I was in therapy three days a week. Two days ago my doctor had threatened to have me committed if I didn’t eat or take the drugs that had been prescribed for me. I sighed, resigned. “Okay, I will have some soup.” I dragged myself off the mattress. My legs almost caved at the effort that it took to walk the short distance to the sofa.

I don’t know why my eyes settled on that letter. It was sitting on top of the pile, and had been sent by express mail and was postmarked Lagos, Nigeria. “Who would write me a letter from Nigeria?” I mumbled.

“You got a letter from Nigeria?”

Ivie came into the room, carrying a bowl of steaming soup and a bottle of water.

“Open it,” she said excitedly.

She must have figured hearing from home would lift my spirit. I stared at the letter in my hands, trying to imagine who could have written to me. Even though I grew up in Nigeria, I had become out of touch with my friends and family.

“Efosa, oya open it.” Ivie repeated.

I tore open the envelope and unfolded the single sheet inside it. "Dear Efosa, I hope that this letter meets you in good health." I smiled wryly at the irony.

"I mean no offense in writing you this letter.

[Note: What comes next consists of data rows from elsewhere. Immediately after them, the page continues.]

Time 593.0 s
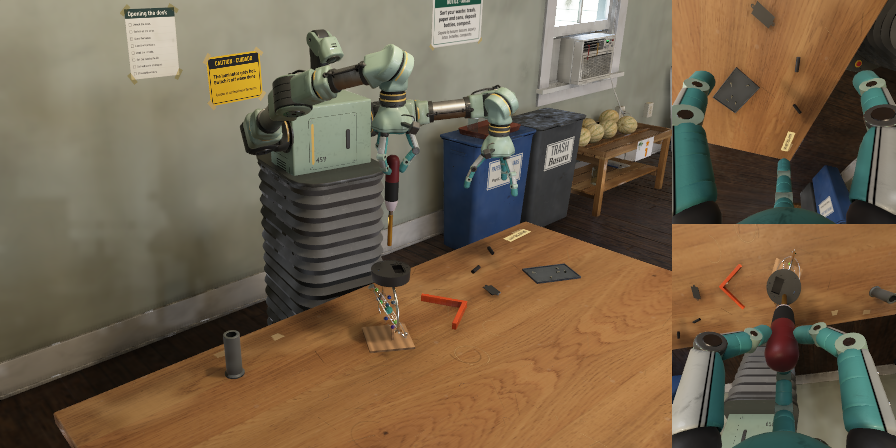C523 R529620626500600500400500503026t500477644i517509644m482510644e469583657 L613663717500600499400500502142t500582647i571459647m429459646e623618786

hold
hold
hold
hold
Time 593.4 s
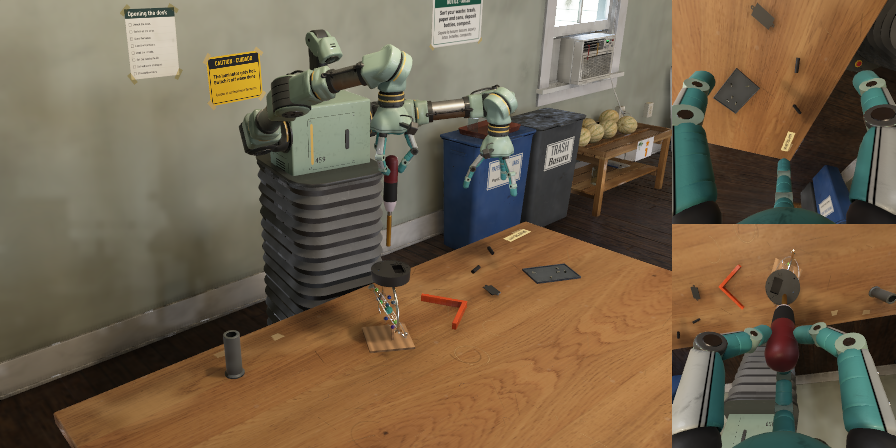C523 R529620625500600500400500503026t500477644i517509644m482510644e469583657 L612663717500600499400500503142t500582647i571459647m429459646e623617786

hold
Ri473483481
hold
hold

I realize that I have no right to expect anything from you, but I am hoping after all these years, that you can find it in your heart to forgive me."

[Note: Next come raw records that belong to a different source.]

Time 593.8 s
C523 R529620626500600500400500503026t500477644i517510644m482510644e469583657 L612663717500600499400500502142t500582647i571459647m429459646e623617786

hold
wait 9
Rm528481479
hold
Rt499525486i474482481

I started to feel uncomfortable. The ominous feeling grew stronger with every word I read – surely he wouldn’t, couldn’t, daren’t have the nerve to write to me. In panic mode, my eyes ran to the last line of the letter – the signature line. The look on my face when I saw the name of the writer must have alarmed Ivie. As she started towards me, I began to scream, and just as she reached me, I fell to the floor in a faint.
Re: Excerpt: Redemption House (a Novel) by zukkie4eva(f): 12:52pm On Jan 03, 2008
Good story @Consultant, but i think you should get some professional editor look at it.